Как у нас было заведено в те годы, все читали свои доклады по бумажке. Это в конце концов вызвало раздражение прокурора республики Федора Кирилловича Глуха (ныне покойного).
– Слушай, – обратился он к одному из выступавших, – оставь в покое бумагу. Ты можешь просто и толково рассказать, что у тебя делается в области?
Докладчик растерялся, а Глух, выдержав паузу, махнул рукой: мол, продолжай. Я выступал в числе последних и минут сорок, как говорят, отчесал без запинки и… бумажки. Сел на место в зале, ребята одобрительно похлопывают по плечу.
– Ну, старик, будешь работать в Киеве, Глух только тебя и слушал.
Сам отшучиваюсь, но чувствую, что выступление было действительно удачным. Совещание закончилось, выходим из зала. Вдруг за спиной слышу голос Скопенко:
– Калиниченко, поднимись ко мне и подожди в приемной.
Думаю: вот и окажутся ребята правы и сбудется моя мечта – жить в Киеве. (Любил и люблю я этот город, как никакой другой.) Да и работа в республике открывала совершенно новые возможности в совершенствовании профессионального мастерства.
Скопенко приглашает сесть напротив, улыбается.
– Федор Кириллович спрашивает, на какую должность к нам пойдешь?
– Только не клерком.
– Что, согласишься важняком?[20]
– Конечно.
– Ну молодец. Я тебе самую лучшую квартиру в центре подберу. В общем, езжай домой и помалкивай о предложении, пока мы все не согласуем в ЦК.
Я вернулся в Запорожье с надеждой, что все закончится благополучно. Между тем произошли события, оказавшие влияние на мою дальнейшую судьбу.

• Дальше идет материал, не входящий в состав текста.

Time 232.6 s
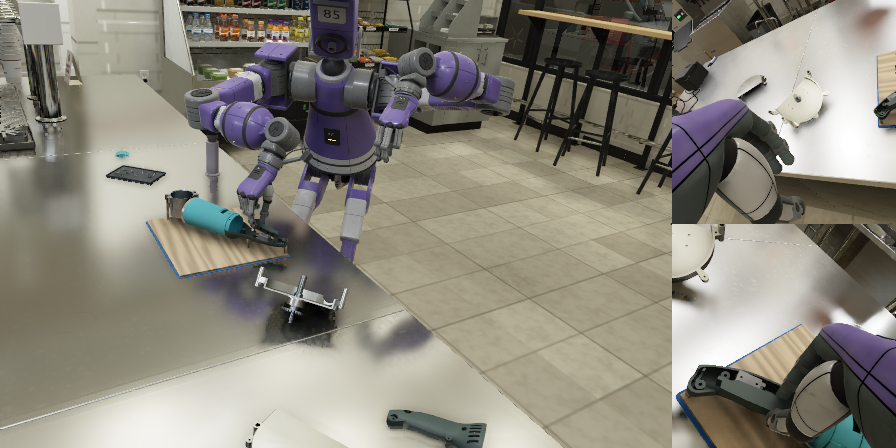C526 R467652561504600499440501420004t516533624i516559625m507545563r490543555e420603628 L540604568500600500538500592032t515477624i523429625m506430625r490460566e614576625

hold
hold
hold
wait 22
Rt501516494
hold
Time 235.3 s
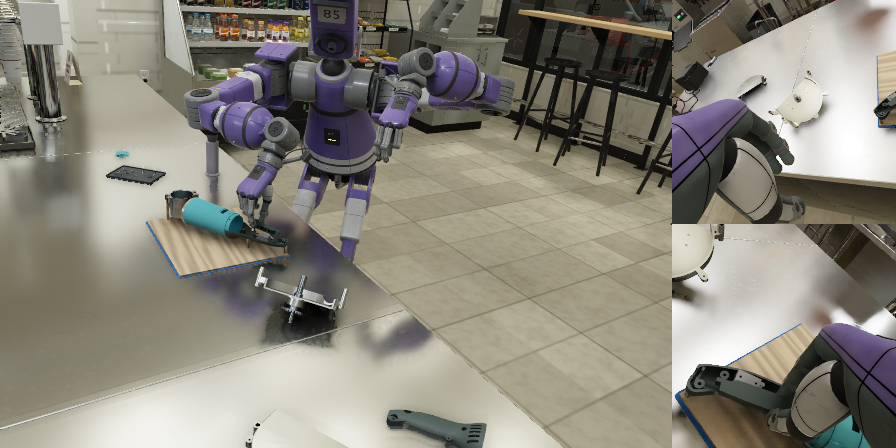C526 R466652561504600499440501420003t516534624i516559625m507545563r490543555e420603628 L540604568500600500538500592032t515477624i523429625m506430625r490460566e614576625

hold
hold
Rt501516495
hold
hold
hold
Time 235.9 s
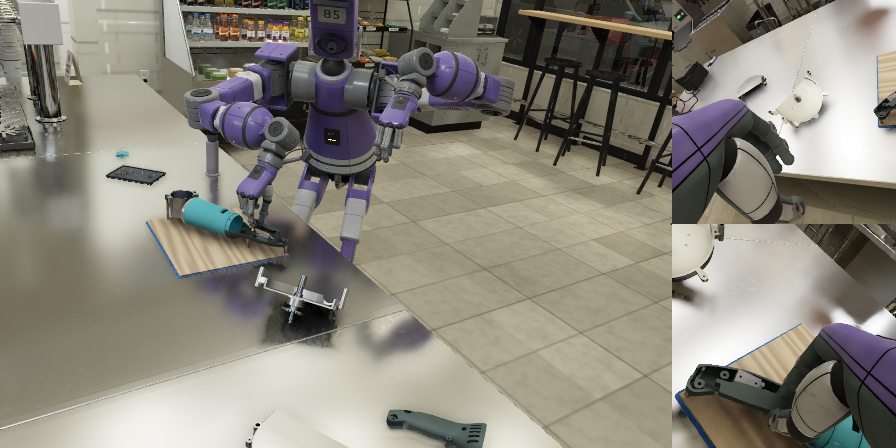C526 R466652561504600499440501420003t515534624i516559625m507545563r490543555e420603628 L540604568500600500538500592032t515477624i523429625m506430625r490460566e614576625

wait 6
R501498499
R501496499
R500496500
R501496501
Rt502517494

Гейдар Алиев – Гамбой Мамедов. Схватка
…Внимательные путешественники в России подмечали с первого же взгляда то раболепство перед царем, какое пышно цвело при дворе среди людей знатных, очень высокопоставленных, колоссально богатых, которым, казалось бы, не было никакой нужды в этом раболепстве. Но дело было только в том, что множество людей при Николае именно раболепством и сделали себе карьеру. Если сам Николай любил нравиться тем, с кем говорил, то еще естественнее было тем, с кем он говорил, стараться понравиться чем-нибудь и как-нибудь ему – самодержцу, от которого зависело возвысить или унизить… Каждое слово его похвалы кому бы то ни было мгновенно подхватывалось решительно всеми и сразу, как магический ключ открывало счастливцу двери во все сердца, стоило только раскрыть для кого-нибудь свои объятия царю – и избранник фортуны терял уже счет объятиям, которые кругом для него открывались, и радостным восклицаниям, которыми его встречали всюду.
Наоборот, все сразу становились холодными к тем, кого постигла царская немилость, их не замечали, переставали их узнавать, может быть, боялись показать, что с ними знакомы, чтобы это не стало известно при дворе.

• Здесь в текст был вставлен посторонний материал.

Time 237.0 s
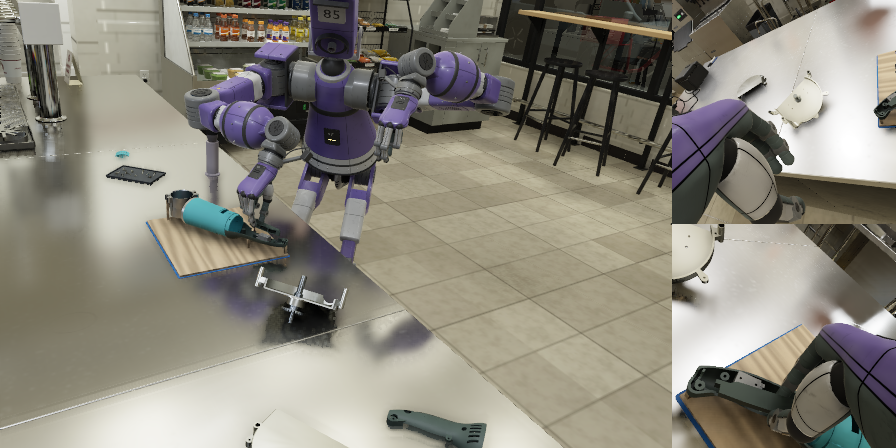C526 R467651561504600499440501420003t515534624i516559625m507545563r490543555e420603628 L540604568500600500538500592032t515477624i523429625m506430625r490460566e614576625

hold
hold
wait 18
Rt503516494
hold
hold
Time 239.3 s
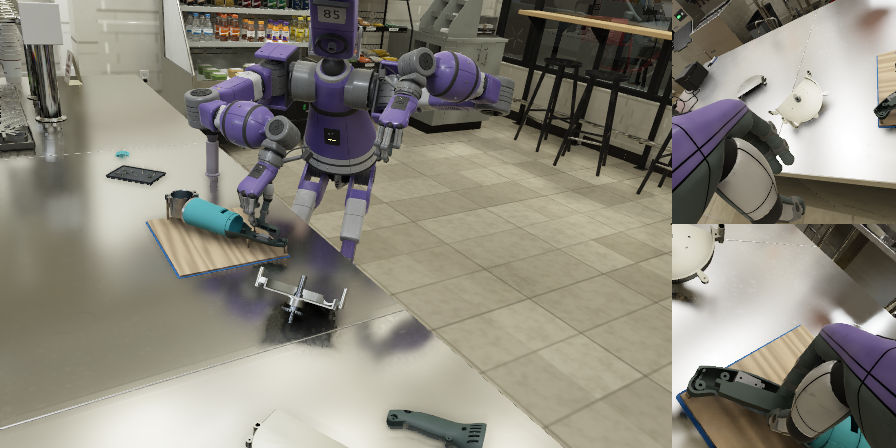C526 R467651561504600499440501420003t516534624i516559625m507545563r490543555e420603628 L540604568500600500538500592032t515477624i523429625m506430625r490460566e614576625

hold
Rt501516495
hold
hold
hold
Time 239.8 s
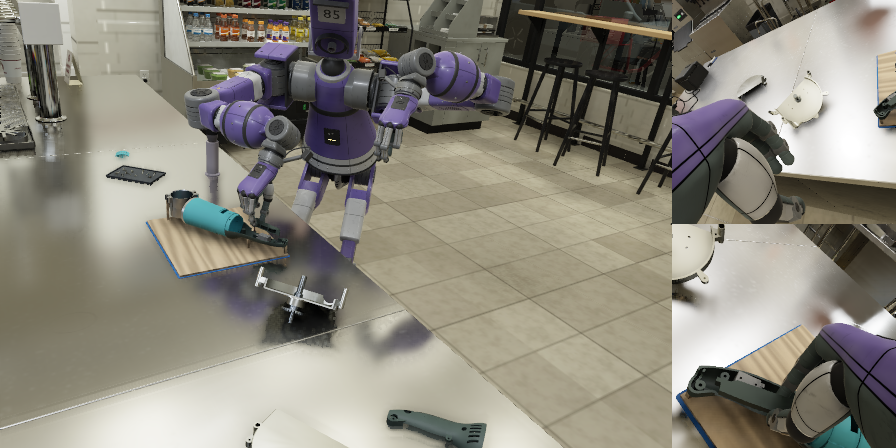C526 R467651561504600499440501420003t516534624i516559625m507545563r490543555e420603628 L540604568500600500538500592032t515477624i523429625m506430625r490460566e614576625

Все доносили и всё доносили: не опасаясь доносов, можно было говорить разве только с самим Николаем.
С. Сергеев-Ценский. Севастопольская страда
После войны в родной Азербайджан вернулся один из героев Сталинградской битвы, организатор и командир роты так называемых кочующих минометов, офицер-орденоносец Гамбой Мамедов. Его тут же взяли на работу в КГБ, и вскоре он возглавил следственный отдел в этом ведомстве. В той же системе работал никому тогда не известный Гейдар Алиев. Так уж случилось, что в конце 50-х Мамедов расследовал две скандальные истории, в которых был замешан Алиев. Одна была связана с изнасилованием, другая с самоубийством.

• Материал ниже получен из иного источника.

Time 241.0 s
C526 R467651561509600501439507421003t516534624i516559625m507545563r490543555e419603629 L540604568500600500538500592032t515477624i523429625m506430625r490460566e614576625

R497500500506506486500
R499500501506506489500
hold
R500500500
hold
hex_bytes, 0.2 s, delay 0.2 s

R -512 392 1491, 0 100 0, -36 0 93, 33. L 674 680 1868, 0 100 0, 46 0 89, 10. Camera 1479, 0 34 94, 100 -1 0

Дела по этим фактам были прекращены, но Алиев долгие годы побаивался Мамедова и, говорят, даже заискивал перед ним. Человек исключительной честности и порядочности, Гамбой Мамедов снискал себе уважение не только в республике, но и пользовался огромным авторитетом в Прокуратуре СССР, и поэтому, когда в середине 60-х годов решался вопрос, кому возглавить прокуратуру республики, его кандидатура никаких сомнений не вызывала.